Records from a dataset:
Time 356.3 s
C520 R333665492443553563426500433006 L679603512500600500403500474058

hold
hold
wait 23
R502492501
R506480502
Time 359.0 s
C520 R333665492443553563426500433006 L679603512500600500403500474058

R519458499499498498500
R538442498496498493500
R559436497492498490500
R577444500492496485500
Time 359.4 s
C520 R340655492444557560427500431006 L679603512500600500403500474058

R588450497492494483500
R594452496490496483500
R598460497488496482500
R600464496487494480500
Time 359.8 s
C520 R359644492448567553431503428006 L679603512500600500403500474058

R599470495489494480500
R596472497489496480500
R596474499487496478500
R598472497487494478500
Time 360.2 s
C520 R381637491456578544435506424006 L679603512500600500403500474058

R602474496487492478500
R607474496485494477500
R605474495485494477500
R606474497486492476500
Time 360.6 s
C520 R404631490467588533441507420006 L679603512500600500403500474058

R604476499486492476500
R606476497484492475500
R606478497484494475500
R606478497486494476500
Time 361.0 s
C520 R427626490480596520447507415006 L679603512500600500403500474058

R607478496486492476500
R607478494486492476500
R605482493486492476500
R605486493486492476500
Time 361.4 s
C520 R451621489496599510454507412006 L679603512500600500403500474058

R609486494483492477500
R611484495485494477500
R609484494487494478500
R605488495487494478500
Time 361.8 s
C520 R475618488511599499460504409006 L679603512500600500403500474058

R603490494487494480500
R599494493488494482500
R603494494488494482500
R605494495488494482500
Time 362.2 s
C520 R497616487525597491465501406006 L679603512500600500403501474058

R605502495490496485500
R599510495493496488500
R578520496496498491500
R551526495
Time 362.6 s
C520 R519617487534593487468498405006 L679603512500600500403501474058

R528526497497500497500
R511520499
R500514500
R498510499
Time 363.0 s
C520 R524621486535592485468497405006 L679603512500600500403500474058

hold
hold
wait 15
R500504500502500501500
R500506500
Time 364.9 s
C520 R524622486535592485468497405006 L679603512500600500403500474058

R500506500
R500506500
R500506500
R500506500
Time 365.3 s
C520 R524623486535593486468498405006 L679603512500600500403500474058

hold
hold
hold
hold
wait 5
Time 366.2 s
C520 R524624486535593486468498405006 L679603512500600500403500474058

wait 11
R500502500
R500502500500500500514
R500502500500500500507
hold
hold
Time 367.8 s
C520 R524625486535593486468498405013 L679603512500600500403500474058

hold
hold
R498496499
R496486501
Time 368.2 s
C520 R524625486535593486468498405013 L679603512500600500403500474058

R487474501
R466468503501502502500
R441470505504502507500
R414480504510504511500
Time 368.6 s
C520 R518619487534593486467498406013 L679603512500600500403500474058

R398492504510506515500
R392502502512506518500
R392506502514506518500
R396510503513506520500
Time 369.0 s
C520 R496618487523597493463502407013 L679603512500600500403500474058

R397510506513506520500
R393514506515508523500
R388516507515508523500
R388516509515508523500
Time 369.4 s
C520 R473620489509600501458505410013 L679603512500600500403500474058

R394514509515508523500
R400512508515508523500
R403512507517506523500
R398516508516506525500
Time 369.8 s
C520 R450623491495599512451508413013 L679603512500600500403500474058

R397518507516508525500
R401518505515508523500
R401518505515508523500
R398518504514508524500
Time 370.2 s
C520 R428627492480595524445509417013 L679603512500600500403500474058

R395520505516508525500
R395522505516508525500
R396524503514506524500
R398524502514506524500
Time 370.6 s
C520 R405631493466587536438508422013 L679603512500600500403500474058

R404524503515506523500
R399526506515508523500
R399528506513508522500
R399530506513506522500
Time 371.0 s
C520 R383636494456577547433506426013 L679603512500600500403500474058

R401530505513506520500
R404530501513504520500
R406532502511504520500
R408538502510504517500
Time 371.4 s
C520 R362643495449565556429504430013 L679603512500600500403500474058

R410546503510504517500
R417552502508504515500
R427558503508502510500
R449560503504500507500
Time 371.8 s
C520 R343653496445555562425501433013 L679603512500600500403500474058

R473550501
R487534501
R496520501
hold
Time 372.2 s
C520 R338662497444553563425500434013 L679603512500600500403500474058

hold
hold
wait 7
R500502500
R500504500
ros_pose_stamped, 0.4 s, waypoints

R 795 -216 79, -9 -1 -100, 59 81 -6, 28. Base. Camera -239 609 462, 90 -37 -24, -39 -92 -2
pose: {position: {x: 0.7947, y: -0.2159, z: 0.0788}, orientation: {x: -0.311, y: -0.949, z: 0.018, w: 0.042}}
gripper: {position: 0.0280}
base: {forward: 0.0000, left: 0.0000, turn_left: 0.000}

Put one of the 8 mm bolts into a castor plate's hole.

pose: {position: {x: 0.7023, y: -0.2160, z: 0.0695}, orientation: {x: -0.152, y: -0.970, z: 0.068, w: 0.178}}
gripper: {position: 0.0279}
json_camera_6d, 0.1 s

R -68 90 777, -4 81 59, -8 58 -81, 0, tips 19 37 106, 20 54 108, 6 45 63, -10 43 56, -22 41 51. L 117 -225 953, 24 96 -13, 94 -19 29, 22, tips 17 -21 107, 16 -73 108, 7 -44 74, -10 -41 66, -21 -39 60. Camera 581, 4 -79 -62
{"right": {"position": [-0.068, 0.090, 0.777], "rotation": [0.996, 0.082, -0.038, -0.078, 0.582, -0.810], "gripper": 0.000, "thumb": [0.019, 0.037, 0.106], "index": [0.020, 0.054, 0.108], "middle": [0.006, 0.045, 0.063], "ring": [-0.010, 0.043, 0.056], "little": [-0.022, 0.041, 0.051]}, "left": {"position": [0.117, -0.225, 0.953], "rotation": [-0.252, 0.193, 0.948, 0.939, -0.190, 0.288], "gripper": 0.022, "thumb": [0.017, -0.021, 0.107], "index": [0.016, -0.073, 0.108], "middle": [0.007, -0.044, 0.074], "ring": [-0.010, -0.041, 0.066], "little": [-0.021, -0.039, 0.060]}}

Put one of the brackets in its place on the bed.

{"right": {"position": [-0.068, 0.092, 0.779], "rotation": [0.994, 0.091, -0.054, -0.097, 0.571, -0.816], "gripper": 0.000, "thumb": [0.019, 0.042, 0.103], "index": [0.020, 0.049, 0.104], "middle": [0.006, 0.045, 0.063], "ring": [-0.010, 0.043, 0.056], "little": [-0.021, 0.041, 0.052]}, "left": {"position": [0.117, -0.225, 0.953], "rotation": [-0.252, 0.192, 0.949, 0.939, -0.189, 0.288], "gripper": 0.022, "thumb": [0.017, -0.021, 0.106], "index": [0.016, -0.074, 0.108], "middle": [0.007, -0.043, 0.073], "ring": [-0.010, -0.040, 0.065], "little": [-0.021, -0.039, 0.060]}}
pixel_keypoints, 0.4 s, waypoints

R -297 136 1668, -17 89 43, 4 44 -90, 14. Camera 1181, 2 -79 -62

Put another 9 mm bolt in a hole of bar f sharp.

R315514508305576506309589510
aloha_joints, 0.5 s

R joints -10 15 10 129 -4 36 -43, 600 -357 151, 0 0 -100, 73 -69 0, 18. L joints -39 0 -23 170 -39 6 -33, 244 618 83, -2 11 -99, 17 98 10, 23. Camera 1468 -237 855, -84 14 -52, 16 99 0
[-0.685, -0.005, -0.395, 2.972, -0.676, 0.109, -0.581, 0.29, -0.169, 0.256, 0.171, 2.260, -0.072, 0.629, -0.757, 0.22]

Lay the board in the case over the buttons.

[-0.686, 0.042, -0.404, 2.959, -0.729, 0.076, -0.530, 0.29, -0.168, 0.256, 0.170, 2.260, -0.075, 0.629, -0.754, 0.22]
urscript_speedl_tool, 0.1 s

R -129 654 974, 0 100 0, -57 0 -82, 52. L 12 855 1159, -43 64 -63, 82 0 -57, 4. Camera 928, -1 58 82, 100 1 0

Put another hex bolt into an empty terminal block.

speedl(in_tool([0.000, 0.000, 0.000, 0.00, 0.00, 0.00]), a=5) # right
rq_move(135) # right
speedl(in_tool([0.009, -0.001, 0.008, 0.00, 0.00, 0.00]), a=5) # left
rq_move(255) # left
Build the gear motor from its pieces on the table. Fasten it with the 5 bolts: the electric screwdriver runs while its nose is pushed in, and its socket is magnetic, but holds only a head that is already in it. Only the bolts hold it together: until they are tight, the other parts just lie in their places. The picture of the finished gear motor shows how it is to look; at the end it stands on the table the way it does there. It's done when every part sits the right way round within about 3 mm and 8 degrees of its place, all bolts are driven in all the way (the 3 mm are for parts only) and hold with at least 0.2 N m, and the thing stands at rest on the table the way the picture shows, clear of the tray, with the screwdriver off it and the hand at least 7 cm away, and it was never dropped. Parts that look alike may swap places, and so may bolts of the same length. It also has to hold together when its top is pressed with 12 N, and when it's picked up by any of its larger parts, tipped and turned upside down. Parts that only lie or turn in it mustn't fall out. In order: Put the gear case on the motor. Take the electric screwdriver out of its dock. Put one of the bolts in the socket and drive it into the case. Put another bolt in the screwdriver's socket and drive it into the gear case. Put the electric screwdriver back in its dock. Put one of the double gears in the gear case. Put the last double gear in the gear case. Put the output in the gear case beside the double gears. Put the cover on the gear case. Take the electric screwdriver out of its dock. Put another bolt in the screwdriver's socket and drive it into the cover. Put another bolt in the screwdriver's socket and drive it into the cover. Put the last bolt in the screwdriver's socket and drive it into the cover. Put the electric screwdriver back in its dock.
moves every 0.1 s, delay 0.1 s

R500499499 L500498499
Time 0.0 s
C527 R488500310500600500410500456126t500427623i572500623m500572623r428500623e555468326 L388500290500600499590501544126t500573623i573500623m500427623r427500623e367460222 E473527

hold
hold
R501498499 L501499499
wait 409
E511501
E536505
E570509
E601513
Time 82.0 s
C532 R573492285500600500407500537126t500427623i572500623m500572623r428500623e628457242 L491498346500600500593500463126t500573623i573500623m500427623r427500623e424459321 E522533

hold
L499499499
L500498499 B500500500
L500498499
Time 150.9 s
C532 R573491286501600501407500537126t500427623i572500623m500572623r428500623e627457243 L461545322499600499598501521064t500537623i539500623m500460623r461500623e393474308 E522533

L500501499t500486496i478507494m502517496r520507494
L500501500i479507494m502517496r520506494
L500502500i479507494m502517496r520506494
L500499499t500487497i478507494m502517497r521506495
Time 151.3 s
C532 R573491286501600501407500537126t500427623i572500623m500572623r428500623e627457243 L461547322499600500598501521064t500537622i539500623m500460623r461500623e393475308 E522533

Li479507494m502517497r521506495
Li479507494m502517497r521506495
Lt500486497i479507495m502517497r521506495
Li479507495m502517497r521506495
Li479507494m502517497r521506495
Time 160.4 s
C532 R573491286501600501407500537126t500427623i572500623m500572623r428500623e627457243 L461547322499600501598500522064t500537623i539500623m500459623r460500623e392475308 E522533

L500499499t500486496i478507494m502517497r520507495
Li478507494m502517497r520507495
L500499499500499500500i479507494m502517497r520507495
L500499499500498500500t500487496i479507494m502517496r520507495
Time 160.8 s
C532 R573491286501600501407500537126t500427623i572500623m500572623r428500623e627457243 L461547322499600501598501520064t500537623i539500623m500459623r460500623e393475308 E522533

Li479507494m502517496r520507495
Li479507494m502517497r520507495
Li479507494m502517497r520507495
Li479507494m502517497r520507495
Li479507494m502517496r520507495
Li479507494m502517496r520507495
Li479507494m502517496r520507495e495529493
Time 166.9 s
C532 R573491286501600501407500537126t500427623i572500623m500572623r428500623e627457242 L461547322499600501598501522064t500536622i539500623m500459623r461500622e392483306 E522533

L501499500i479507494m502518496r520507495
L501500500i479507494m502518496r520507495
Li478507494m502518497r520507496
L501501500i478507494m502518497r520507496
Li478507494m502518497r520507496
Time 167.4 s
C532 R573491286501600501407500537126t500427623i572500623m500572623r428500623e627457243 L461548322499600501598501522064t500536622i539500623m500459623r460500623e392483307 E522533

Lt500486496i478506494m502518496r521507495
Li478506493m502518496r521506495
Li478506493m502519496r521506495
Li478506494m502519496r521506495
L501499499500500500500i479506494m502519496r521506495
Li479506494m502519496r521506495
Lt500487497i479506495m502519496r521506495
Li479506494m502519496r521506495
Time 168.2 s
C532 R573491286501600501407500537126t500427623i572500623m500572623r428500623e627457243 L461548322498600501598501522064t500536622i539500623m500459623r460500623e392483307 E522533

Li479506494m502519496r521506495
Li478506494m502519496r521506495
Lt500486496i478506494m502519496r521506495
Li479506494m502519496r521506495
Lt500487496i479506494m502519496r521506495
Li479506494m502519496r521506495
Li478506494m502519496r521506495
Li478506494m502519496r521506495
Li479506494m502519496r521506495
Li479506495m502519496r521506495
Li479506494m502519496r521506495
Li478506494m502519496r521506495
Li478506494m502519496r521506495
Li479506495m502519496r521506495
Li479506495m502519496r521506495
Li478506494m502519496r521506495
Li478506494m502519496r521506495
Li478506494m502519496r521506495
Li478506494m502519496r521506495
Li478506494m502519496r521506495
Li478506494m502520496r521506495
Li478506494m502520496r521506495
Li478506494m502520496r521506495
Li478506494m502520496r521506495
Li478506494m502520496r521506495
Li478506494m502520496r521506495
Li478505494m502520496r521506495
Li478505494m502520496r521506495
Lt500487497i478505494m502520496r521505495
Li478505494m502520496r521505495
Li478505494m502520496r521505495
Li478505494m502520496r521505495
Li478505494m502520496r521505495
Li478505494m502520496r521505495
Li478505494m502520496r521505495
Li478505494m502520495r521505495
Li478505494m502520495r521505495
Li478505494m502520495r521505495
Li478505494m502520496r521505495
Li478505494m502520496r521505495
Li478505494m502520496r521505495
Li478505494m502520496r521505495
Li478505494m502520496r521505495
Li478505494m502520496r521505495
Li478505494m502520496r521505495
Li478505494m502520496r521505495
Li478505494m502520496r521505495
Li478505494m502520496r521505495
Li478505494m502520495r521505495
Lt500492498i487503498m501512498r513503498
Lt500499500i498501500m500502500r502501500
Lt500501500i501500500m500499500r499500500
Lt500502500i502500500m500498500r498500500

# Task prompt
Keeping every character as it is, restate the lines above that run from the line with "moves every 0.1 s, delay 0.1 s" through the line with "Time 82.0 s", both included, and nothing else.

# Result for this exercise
moves every 0.1 s, delay 0.1 s

R500499499 L500498499
Time 0.0 s
C527 R488500310500600500410500456126t500427623i572500623m500572623r428500623e555468326 L388500290500600499590501544126t500573623i573500623m500427623r427500623e367460222 E473527

hold
hold
R501498499 L501499499
wait 409
E511501
E536505
E570509
E601513
Time 82.0 s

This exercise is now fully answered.